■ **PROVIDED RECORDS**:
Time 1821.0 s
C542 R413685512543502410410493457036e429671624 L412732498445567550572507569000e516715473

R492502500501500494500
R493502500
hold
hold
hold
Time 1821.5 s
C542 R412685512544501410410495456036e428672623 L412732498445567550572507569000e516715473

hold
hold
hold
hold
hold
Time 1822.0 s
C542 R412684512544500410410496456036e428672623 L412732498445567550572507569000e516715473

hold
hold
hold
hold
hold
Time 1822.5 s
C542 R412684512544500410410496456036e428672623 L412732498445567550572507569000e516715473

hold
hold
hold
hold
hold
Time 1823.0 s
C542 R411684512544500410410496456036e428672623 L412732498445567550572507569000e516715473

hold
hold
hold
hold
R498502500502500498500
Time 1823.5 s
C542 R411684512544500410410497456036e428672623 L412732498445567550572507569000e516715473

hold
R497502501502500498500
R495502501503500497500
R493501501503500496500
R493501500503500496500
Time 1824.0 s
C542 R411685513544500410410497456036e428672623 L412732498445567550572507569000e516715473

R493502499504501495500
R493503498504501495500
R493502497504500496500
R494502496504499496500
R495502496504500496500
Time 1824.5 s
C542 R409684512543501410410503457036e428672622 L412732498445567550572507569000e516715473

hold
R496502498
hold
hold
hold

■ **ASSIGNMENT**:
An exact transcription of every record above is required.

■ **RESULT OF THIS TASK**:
Time 1821.0 s
C542 R413685512543502410410493457036e429671624 L412732498445567550572507569000e516715473

R492502500501500494500
R493502500
hold
hold
hold
Time 1821.5 s
C542 R412685512544501410410495456036e428672623 L412732498445567550572507569000e516715473

hold
hold
hold
hold
hold
Time 1822.0 s
C542 R412684512544500410410496456036e428672623 L412732498445567550572507569000e516715473

hold
hold
hold
hold
hold
Time 1822.5 s
C542 R412684512544500410410496456036e428672623 L412732498445567550572507569000e516715473

hold
hold
hold
hold
hold
Time 1823.0 s
C542 R411684512544500410410496456036e428672623 L412732498445567550572507569000e516715473

hold
hold
hold
hold
R498502500502500498500
Time 1823.5 s
C542 R411684512544500410410497456036e428672623 L412732498445567550572507569000e516715473

hold
R497502501502500498500
R495502501503500497500
R493501501503500496500
R493501500503500496500
Time 1824.0 s
C542 R411685513544500410410497456036e428672623 L412732498445567550572507569000e516715473

R493502499504501495500
R493503498504501495500
R493502497504500496500
R494502496504499496500
R495502496504500496500
Time 1824.5 s
C542 R409684512543501410410503457036e428672622 L412732498445567550572507569000e516715473

hold
R496502498
hold
hold
hold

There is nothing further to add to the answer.